The Internet of everything (IoE) is not only a focus among this week's Black Hat event in the US, but also in Hong Kong's CLOUDSEC 2014, hosted by Trend Micro.
Kicked off today at the Hong Kong Convention and Exhibition Center, the event aims to address the security implication of the interconnectivity of smart devices, personal clouds, wearable technology, big data networking and the Internet.
"In IoE, information security will come under further scrutiny as its role becomes even more crucial in supporting digital enterprises" said Ken Low, executive director of CLOUDSEC 2014, also chairman of APAC executive council at Cloud Security Alliance.
For enterprises that leverage IoE technologies for customized and personalized services can address protection from the backbone infrastructure, according to Bill McGee, SVP & GM of Cloud and data center security at Trend Micro.

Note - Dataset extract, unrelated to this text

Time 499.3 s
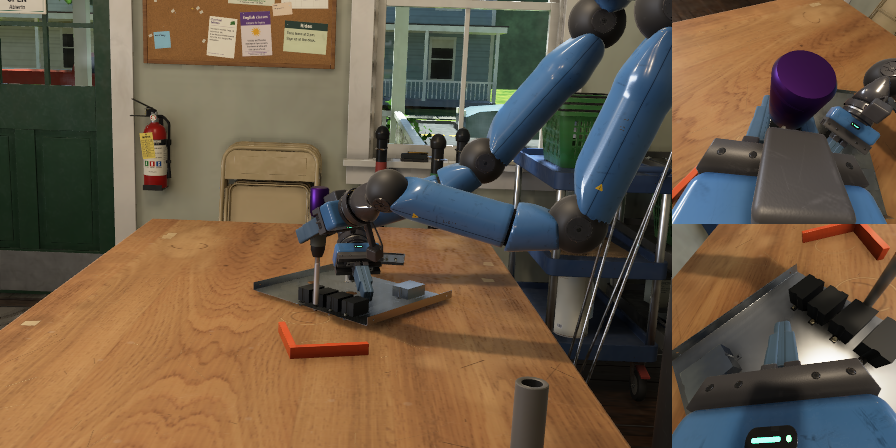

McGee noted IoE attacks can be categorized into four different types: 1) a direct attack towards the front-end IoE devices, like home monitoring systems; 2) an indirect attack via the back-end data center to take control of the front-end devices; 3) an attack towards the back-end infrastructure to capture data related to the IoE devices; 4) an attack via the front-end IoE devices to access and capture sensitive customer data.
Although most data is collected and generated at the IoE devices, McGee said protection at the front-end largely relies on the manufacturers and it is difficult to bring "add-on" security at this level.
To meet market and consumers' demand, many IoE players are rushing to get their products to the market, putting device security a second priority, added McGee.
"Many of the IoE players are startup businesses and cloud computing is often the backbone," he said. "Back-end is where the more serious issues can arise."
He suggested enterprise to focus on protecting the back-end infrastructure, which includes the cloud environment, virtual machines, network and data encryption.
"Organizations should seize the opportunity to automate and optimize security as part of their data center operations," said McGee. "With the proliferation of IoE, though security principals remain the same, the approach to security must change."
Changing security approach
One of the changes in security approach is the move from a static towards adaptive strategy. As more IoE players rely on cloud computing for dynamic and scalable computing power, McGee said their security approaches should also be adaptive to provide automated provisioning that is specific to the platform and usage.
He added security has also moved away from hardware-centric by adding appliances to the data center, towards software-based security.
When asked about security vendors' role towards the IoE ecosystem, McGee added Trend Micro's currently focus on partnering with service providers, instead of with front-end device providers.
"The business model remains unclear at the front-end device adoption," he said. "But this market could change and move very quickly."